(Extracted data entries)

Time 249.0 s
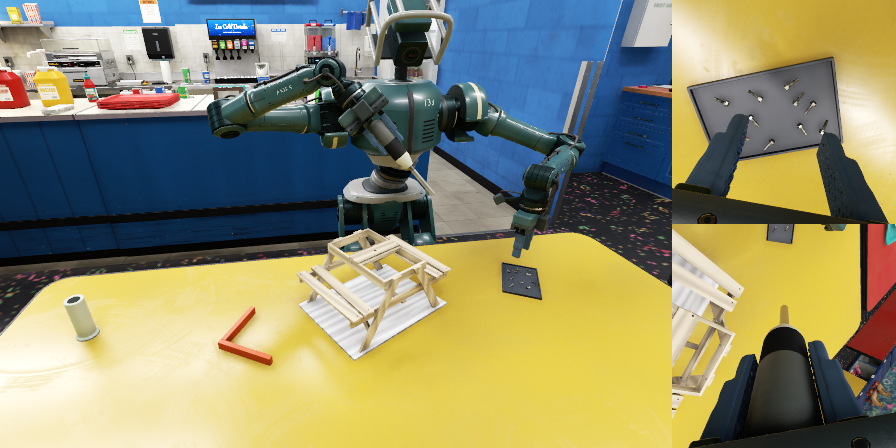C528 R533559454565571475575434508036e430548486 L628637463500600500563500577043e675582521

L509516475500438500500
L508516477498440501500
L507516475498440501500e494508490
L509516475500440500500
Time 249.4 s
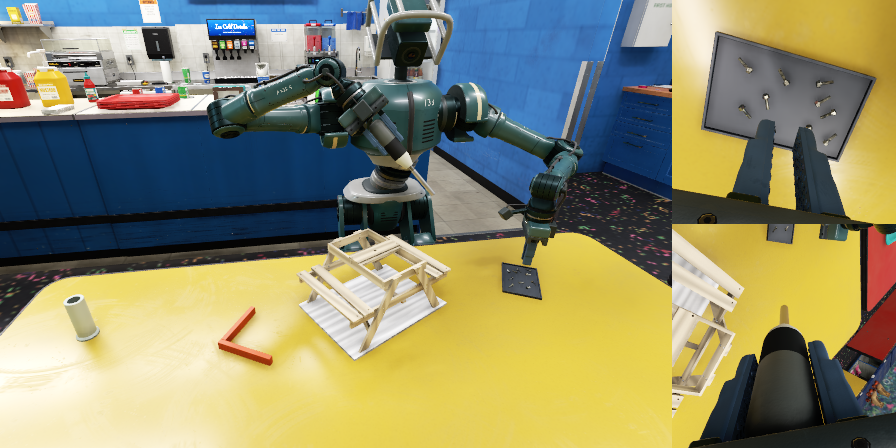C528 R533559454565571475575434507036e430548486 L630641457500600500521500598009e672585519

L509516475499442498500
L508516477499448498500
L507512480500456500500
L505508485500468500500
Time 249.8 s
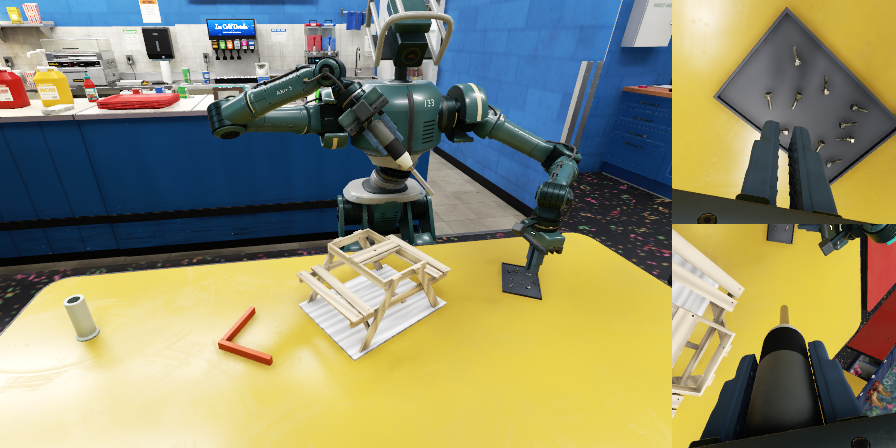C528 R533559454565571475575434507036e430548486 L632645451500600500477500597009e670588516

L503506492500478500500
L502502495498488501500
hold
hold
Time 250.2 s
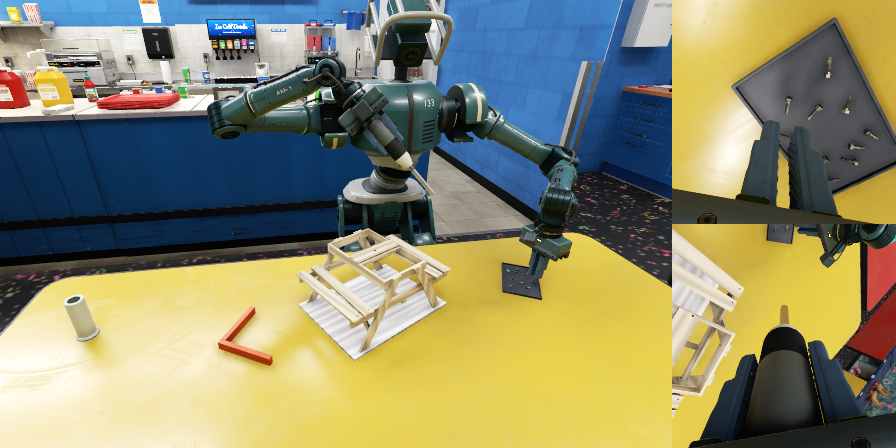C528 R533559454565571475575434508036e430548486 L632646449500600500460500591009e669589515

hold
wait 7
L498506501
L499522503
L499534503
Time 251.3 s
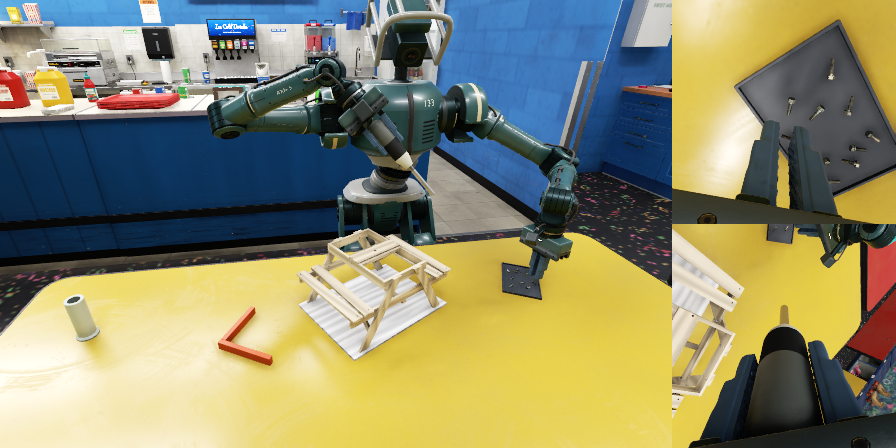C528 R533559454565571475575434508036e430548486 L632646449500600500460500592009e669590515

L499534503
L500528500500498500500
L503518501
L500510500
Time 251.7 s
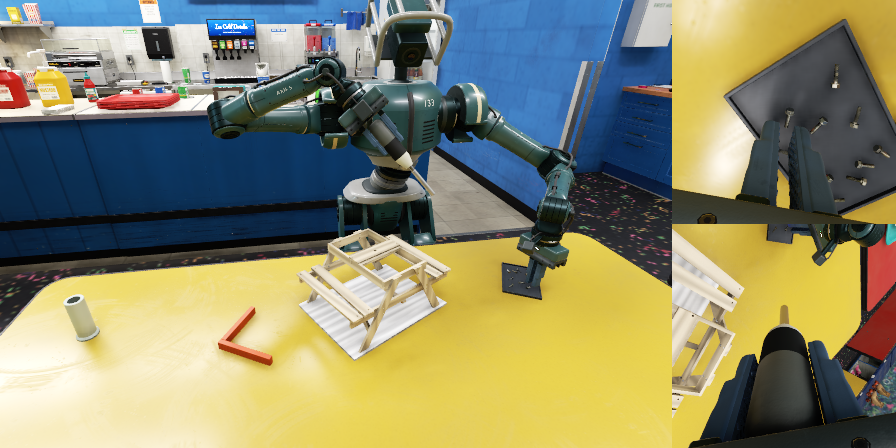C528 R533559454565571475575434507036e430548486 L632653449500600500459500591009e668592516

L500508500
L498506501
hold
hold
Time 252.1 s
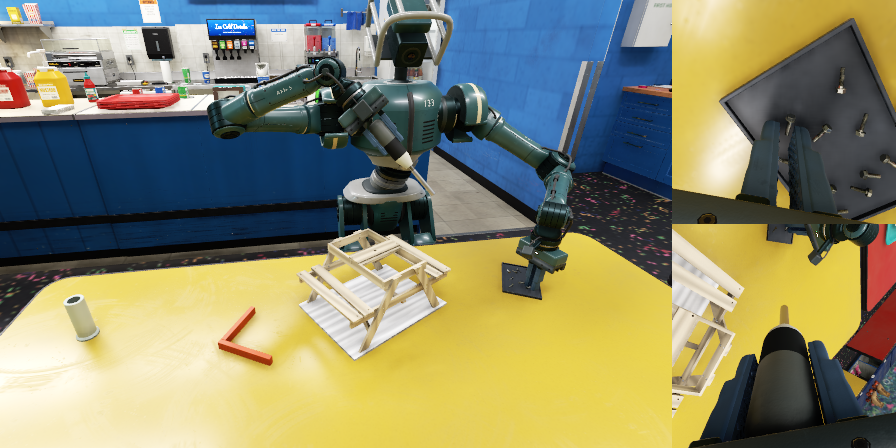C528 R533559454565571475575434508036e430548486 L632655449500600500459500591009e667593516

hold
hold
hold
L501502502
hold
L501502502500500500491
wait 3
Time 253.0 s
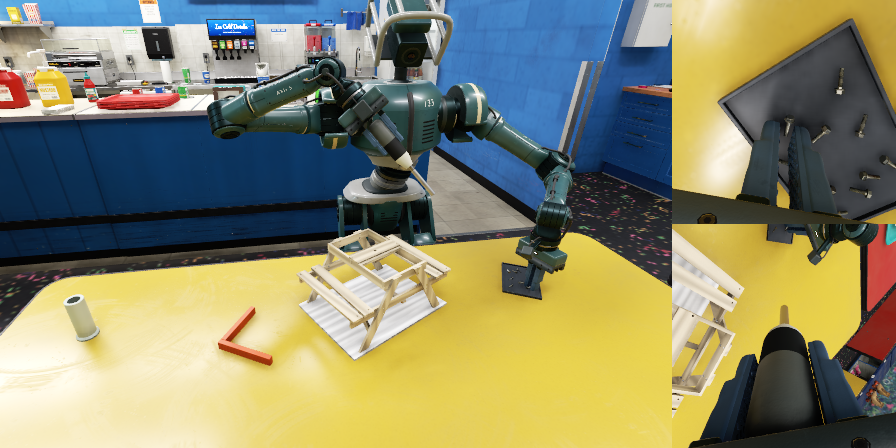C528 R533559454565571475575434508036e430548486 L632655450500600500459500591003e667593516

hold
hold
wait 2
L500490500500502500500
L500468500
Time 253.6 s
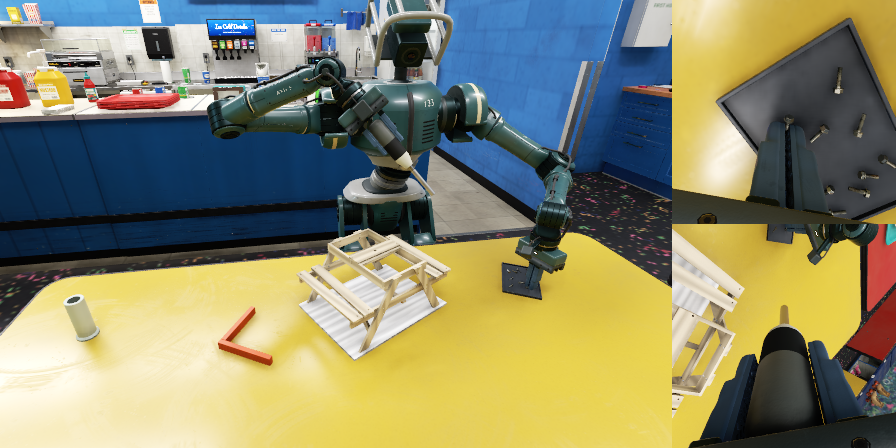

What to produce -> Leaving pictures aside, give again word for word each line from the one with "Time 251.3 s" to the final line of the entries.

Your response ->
Time 251.3 s
C528 R533559454565571475575434508036e430548486 L632646449500600500460500592009e669590515

L499534503
L500528500500498500500
L503518501
L500510500
Time 251.7 s
C528 R533559454565571475575434507036e430548486 L632653449500600500459500591009e668592516

L500508500
L498506501
hold
hold
Time 252.1 s
C528 R533559454565571475575434508036e430548486 L632655449500600500459500591009e667593516

hold
hold
hold
L501502502
hold
L501502502500500500491
wait 3
Time 253.0 s
C528 R533559454565571475575434508036e430548486 L632655450500600500459500591003e667593516

hold
hold
wait 2
L500490500500502500500
L500468500
Time 253.6 s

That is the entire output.